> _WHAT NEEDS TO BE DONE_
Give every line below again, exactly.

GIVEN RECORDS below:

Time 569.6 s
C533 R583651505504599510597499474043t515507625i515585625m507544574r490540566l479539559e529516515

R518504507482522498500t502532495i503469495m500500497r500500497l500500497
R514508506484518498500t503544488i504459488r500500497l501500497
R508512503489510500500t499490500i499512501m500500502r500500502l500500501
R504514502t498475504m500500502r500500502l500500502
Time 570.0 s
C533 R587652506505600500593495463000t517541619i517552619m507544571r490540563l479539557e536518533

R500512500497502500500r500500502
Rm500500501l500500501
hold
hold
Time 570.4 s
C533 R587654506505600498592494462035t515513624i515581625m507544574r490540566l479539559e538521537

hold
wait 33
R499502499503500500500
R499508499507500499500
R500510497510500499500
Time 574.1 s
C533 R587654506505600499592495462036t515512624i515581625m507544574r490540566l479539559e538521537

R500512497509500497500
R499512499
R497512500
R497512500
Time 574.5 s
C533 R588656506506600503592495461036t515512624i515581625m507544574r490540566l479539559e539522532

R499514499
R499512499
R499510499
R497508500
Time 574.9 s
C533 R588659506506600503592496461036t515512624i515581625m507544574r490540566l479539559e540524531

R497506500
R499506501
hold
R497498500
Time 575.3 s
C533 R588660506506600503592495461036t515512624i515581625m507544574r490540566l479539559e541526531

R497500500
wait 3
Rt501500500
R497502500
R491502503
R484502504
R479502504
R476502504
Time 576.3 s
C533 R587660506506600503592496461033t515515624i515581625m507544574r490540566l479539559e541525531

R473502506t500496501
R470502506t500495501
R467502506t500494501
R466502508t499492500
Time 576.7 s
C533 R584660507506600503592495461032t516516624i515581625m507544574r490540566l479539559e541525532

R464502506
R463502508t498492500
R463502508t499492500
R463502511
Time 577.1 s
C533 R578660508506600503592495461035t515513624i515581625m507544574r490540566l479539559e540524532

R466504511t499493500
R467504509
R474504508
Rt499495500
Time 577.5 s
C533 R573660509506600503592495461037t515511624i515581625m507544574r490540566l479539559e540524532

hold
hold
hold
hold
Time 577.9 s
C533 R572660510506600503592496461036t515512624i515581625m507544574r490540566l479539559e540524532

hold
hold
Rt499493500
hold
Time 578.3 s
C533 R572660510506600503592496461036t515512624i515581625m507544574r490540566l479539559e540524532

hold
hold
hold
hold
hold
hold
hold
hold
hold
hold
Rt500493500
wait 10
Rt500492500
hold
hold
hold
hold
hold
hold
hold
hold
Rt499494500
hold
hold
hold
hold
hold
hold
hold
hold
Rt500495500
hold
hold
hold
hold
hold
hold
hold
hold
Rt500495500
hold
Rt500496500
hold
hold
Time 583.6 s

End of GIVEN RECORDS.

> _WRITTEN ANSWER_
Time 569.6 s
C533 R583651505504599510597499474043t515507625i515585625m507544574r490540566l479539559e529516515

R518504507482522498500t502532495i503469495m500500497r500500497l500500497
R514508506484518498500t503544488i504459488r500500497l501500497
R508512503489510500500t499490500i499512501m500500502r500500502l500500501
R504514502t498475504m500500502r500500502l500500502
Time 570.0 s
C533 R587652506505600500593495463000t517541619i517552619m507544571r490540563l479539557e536518533

R500512500497502500500r500500502
Rm500500501l500500501
hold
hold
Time 570.4 s
C533 R587654506505600498592494462035t515513624i515581625m507544574r490540566l479539559e538521537

hold
wait 33
R499502499503500500500
R499508499507500499500
R500510497510500499500
Time 574.1 s
C533 R587654506505600499592495462036t515512624i515581625m507544574r490540566l479539559e538521537

R500512497509500497500
R499512499
R497512500
R497512500
Time 574.5 s
C533 R588656506506600503592495461036t515512624i515581625m507544574r490540566l479539559e539522532

R499514499
R499512499
R499510499
R497508500
Time 574.9 s
C533 R588659506506600503592496461036t515512624i515581625m507544574r490540566l479539559e540524531

R497506500
R499506501
hold
R497498500
Time 575.3 s
C533 R588660506506600503592495461036t515512624i515581625m507544574r490540566l479539559e541526531

R497500500
wait 3
Rt501500500
R497502500
R491502503
R484502504
R479502504
R476502504
Time 576.3 s
C533 R587660506506600503592496461033t515515624i515581625m507544574r490540566l479539559e541525531

R473502506t500496501
R470502506t500495501
R467502506t500494501
R466502508t499492500
Time 576.7 s
C533 R584660507506600503592495461032t516516624i515581625m507544574r490540566l479539559e541525532

R464502506
R463502508t498492500
R463502508t499492500
R463502511
Time 577.1 s
C533 R578660508506600503592495461035t515513624i515581625m507544574r490540566l479539559e540524532

R466504511t499493500
R467504509
R474504508
Rt499495500
Time 577.5 s
C533 R573660509506600503592495461037t515511624i515581625m507544574r490540566l479539559e540524532

hold
hold
hold
hold
Time 577.9 s
C533 R572660510506600503592496461036t515512624i515581625m507544574r490540566l479539559e540524532

hold
hold
Rt499493500
hold
Time 578.3 s
C533 R572660510506600503592496461036t515512624i515581625m507544574r490540566l479539559e540524532

hold
hold
hold
hold
hold
hold
hold
hold
hold
hold
Rt500493500
wait 10
Rt500492500
hold
hold
hold
hold
hold
hold
hold
hold
Rt499494500
hold
hold
hold
hold
hold
hold
hold
hold
Rt500495500
hold
hold
hold
hold
hold
hold
hold
hold
Rt500495500
hold
Rt500496500
hold
hold
Time 583.6 s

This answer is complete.